This issue has been harder coming than most of late (which could be interpreted in a negative
or positive manner depending upon your viewpoint, semantics, and the situation). What inspired
me oddly enough (Oddly enough especially since when I wrote this, I didn't publish anything.
Must not have been sufficiently inspiring I guess.) is my normal Saturday reading of the Sunday
Chronicle/Examiner. First there was the article about the warehouse people, groups or tribes or
whatevers of people living together in warehouses, buildings, or whatever. Some are squatting,
some paying rent to absentee landlords. All of which seemed to bring to mind the writing of Bill
Gibson. Maybe some of his writing seems to hold a better view of the future than others not so
much because he's writing about 100 years from now, nor even 10 years from now, but more likely
tomorrow in our neighborhood and probably today or yesterday in someone else's neighborhood.
Make sense? My writing was never known to truly make sense, even to the point of being
overly ambiguous, so it goes.
Returning to the paper we have the articles about the lack of good saving practices in America
whereas in Japan families save 22% of their annual income and live in tiny apartments now. Hm.
I'm still thinking about it and still not saving 22% of my income. Although we are probably saving
more than most American families.
Then there's the father's day ads for radios that look like old coca cola coolers or the old at-the-table
diner juke boxes. You know, you can flip the page listings of songs with the (ohmighod) mechanical
page turners at the top of the thing.

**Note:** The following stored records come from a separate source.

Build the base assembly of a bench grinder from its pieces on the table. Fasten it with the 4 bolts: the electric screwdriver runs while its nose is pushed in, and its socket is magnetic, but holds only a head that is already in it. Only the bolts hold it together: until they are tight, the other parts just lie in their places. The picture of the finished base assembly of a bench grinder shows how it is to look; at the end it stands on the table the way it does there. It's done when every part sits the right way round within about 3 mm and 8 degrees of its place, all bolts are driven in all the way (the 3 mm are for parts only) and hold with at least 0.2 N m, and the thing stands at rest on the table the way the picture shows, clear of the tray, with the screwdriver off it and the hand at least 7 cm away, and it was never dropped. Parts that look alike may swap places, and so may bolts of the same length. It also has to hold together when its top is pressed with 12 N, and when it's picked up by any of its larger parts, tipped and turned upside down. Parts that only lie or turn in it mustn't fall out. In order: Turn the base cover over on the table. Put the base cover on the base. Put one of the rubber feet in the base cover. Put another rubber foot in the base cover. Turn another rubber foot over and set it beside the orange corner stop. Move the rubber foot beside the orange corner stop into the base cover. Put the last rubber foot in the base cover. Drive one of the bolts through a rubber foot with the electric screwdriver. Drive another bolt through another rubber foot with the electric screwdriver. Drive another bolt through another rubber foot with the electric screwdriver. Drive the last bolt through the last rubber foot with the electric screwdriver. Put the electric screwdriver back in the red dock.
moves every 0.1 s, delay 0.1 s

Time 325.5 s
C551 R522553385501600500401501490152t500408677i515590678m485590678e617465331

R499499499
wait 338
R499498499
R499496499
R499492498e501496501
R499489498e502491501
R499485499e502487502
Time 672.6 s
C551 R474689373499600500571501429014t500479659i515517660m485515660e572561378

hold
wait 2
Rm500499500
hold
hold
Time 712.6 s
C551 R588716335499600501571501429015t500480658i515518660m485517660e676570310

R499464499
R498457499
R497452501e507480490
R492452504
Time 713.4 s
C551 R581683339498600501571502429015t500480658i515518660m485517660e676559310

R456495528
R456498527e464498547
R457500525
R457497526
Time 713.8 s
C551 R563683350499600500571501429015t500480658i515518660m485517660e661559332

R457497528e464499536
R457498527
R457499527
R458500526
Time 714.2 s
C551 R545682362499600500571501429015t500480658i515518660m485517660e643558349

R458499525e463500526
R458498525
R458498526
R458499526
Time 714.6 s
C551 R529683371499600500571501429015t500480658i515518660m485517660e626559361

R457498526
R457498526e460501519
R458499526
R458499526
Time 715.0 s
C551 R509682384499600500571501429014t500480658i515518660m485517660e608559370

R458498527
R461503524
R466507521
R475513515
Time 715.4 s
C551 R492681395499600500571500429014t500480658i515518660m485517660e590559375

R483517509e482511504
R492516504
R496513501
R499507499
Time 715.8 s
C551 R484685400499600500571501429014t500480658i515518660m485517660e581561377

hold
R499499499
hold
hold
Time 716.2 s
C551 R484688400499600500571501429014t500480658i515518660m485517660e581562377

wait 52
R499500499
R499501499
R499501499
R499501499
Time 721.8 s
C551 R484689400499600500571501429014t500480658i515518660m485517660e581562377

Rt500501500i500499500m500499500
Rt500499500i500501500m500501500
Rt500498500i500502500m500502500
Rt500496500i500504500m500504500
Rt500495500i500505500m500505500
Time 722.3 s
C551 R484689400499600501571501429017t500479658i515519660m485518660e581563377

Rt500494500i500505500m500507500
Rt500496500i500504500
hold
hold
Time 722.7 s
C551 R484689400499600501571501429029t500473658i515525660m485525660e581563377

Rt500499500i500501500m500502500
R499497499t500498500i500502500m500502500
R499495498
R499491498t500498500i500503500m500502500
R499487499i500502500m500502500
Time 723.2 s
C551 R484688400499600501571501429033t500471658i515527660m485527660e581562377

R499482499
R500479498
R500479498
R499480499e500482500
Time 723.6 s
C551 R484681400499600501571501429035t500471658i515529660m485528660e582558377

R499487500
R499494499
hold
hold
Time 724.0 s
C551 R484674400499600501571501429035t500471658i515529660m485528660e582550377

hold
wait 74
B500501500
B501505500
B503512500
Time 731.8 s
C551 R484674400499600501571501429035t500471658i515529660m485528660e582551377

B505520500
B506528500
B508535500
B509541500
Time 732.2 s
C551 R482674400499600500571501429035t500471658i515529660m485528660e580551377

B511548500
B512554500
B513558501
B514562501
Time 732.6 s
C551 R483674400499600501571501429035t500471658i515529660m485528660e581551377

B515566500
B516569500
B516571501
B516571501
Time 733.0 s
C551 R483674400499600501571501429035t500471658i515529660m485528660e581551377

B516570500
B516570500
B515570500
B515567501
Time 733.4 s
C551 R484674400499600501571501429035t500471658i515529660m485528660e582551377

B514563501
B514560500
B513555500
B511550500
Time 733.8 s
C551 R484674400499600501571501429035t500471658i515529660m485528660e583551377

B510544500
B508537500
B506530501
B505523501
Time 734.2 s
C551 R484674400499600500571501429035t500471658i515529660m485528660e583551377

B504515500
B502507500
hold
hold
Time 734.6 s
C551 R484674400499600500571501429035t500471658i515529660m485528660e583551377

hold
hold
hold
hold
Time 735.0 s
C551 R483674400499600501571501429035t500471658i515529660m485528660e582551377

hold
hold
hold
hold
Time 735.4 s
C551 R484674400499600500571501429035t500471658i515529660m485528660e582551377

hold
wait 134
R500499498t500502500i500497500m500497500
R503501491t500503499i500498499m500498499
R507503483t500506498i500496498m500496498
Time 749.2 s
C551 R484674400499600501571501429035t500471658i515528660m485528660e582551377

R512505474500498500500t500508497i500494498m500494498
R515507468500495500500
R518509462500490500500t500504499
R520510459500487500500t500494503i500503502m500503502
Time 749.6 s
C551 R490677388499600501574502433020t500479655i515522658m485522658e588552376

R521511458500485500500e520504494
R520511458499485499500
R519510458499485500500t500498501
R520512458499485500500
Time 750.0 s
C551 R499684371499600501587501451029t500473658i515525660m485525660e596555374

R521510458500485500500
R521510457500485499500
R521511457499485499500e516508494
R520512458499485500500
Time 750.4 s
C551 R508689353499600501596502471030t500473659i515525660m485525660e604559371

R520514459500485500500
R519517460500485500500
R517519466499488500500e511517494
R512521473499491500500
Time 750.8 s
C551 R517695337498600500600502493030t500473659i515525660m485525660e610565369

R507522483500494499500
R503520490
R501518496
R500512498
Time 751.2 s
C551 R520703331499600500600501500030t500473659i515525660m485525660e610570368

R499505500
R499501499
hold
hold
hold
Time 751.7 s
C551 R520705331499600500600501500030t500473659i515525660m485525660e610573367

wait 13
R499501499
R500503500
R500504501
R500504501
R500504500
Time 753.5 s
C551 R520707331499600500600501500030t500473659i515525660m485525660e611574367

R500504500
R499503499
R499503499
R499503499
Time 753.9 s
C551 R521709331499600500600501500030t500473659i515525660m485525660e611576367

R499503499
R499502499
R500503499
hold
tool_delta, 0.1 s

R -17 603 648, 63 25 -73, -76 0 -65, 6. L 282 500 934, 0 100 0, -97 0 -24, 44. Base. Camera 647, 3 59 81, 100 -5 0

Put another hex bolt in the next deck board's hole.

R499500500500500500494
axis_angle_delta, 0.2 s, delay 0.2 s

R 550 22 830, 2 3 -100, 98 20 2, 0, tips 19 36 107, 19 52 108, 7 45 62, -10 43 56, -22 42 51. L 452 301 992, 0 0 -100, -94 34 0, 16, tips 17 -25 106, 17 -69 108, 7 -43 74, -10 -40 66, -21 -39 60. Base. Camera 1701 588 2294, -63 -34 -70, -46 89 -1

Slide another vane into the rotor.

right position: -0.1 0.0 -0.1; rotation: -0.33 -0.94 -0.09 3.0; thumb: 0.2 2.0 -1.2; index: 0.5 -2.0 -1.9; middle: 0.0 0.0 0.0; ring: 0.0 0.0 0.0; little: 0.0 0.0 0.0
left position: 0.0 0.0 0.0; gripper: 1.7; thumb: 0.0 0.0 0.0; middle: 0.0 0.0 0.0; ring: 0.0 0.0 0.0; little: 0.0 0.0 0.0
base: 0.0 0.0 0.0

Sorry I don't want a radio that looks like a coke cooler or a juke
box selector. Seems pretty dumb all in all to me. I'm not really sure they're any better than the ugly
ties fathers occasionally get. Hm, could I put one of these things on my father's grave sorta nested
in the flowers? Stupid radios in the midst of flowers on a grave covered with colored rocks (my
grandfather thought the colored rocks were a nice touch, most of the other relatives didn't). What
about pink flamingos on a grave? How about those yard deer figurines or the eight foot tall wind mill?
Actually we both (my dead father and I) might enjoy the bird feeder on top of the gravestone. Life
amongst death, huh? Except he always told me not to say huh.
Oh yeah, my mother and David, the person she married after my father died, did indeed go to China.